Düsseldorf Das Schicksal der kleinen Ehra

Düsseldorf · Kohlezeichnungen und Holzschnitte von Otto Pankok erinnern in der Heerdter Bunkerkirche an Düsseldorfer Sinti im "Dritten Reich".

Die kleine Ehra war Otto Pankoks Lieblingsmotiv: ein Kind mit wuscheligem schwarzen Haar, die Augen ahnungsvoll in eine unheilvolle Zukunft gerichtet. Der Maler, Grafiker und Bildhauer, der vor allem durch seine schwarz-weißen Kohlezeichnungen Berühmtheit erlangte und nach dem Zweiten Weltkrieg Professor an der Düsseldorfer Akademie wurde, hat Ehra wie auch viele andere Sinti-Kinder zu Beginn der 30er Jahre porträtiert und in ihrer Umgebung gezeigt. Das war das Heinefeld, Vorgänger-Quartier jener Gebäude am Höherweg, in welche später die Nazis die Sinti sperrten und die von Zeitzeugen als Vorwegnahme der Konzentrationslager geschildert wurden. Eine Ausstellung im Keller der Heerdter Bunkerkirche lässt diese Zeit auf grauenvolle Art wieder erstehen.

Es ist bereits die zweite Auswahl von Blättern, die das Otto-Pankok-Museum in Hünxe nach Heerdt lieh. Man erkennt etliche Gesichter aus der vorigen Schau wieder und ist dennoch so aufgewühlt wie beim ersten Mal. Denn Ehra hatte zwar das Konzentrationslager, das sich ihrer Haft in Düsseldorf anschloss, überlebt, doch sie war eine Ausnahme. Die meisten anderen Kinder überlebten nur in Pankoks Zeichnungen, so als habe der Künstler der Nachwelt übermitteln wollen: Die Würde des Menschen ist unantastbar.

Ein Abguss der 1955 von Pankok geschaffenen Bronzefigur der Ehra steht heute als Denkmal für die ermordeten Sinti und Roma am Alten Hafen in der Nähe der Rheinuferpromenade - für die weit mehr als 100 Sinti des Internierungslagers, die das "Dritte Reich" nicht überlebten.

Zum 50. Todestag von Pankok am 20. Oktober erinnert die Ausstellung mit ihren Bildern daran, wie der Künstler auf dem Heinefeld sein Atelier eingerichtet hatte, wie er das natürliche Leben der Sinti bewunderte und wie er diese Menschen liebgewann - und die Kinder dennoch so wiedergab, wie er sie empfand: mit erschreckend erwachsenen Gesichtern.

Unglaubliche Geschichten verstecken sich hinter den Namen.

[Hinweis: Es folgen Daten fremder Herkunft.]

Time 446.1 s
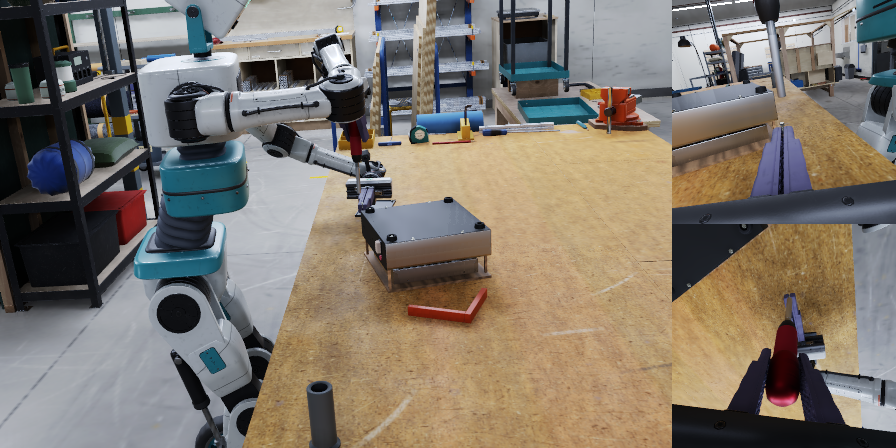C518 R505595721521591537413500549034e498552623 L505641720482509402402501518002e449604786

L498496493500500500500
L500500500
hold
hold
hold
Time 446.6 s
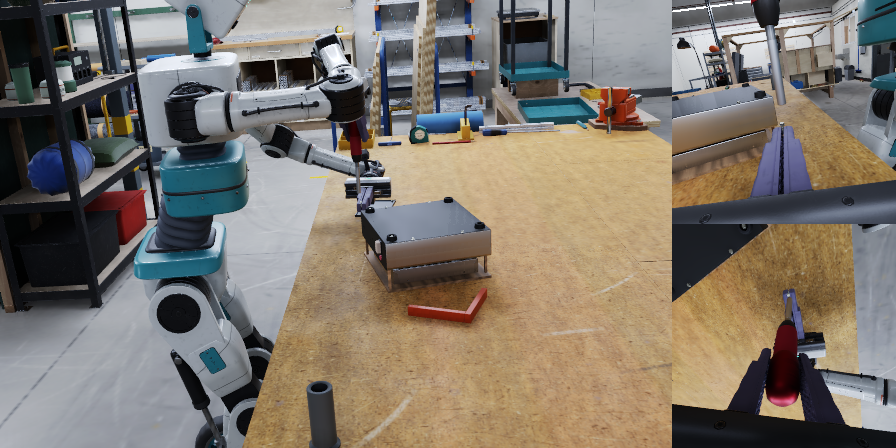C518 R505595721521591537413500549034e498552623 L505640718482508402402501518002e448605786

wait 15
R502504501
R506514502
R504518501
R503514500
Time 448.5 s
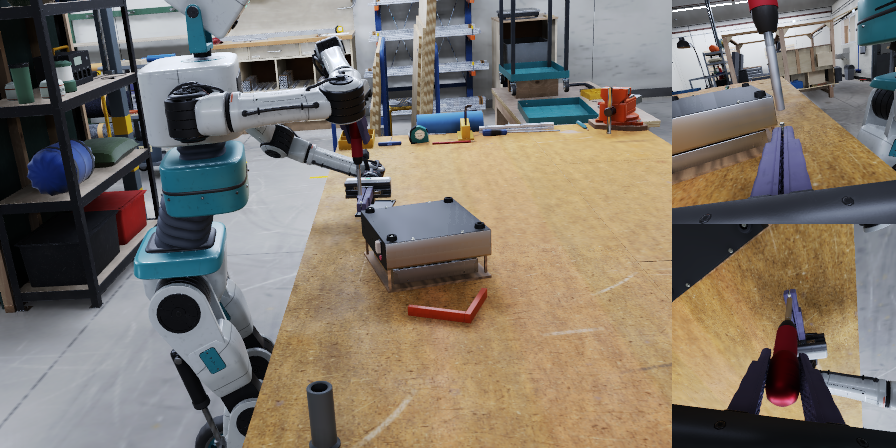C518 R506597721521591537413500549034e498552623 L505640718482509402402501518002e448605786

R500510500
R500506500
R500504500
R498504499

Von Gaisa zum Beispiel ist bekannt, dass die nationalsozialistischen Schergen sie ins Konzentrationslager Birkenau verschleppten, dass sie dort mehrfach vergewaltigt wurde, nach dem Krieg seelisch und physisch ausgemergelt und mit einem ungewollten Kind nach Düsseldorf zurückkehrte. Dort fand sie sich im ehemaligen Internierungslager am Höherweg wieder. Auch der SS-Mann, der sie seinerzeit drangsaliert hatte, war wieder da - untergetaucht, um der Bestrafung durch die Alliierten zu entgehen. Als er in Oberkassel einen Einbruch verübte, wurde er geschnappt und festgesetzt.

Ulrike Bornewasser, Sprecherin der Initiative Friedensort Bunkerkirche und Kuratorin der Ausstellung, berichtet von den zahlreichen Besuchern der ersten Schau, die bei Führungen eigene Erinnerungen beisteuerten. Manche waren offenbar froh, dass sie über dieses Thema sprechen konnten.

Die jetzige Pankok-Schau findet an Ort und Stelle eine Fortsetzung mit Bildern der tschechischen Künstlerin Míla Dolezelová (1948-1993). Auch sie befasste sich mit dem Leben der Sinti und Roma aus eigener Erfahrung: aus dem unmittelbaren Umgang mit Roma-Familien. Massige Gesichter, riesige Augen, Füße und Hände, knallige Farben, randvoll bemalte Leinwände - so hat Míla Dolezelová das Thema umgesetzt. In Erinnerung aber bleiben vor allem die stillen schwarz-weißen Darstellungen Otto Pankoks: Dinili, die hübsche Taubstumme, die sich im Tanz auslebte, Gaisa, die vom Unheil Verfolgte, und jene Ehra, die zum Denkmal wurde.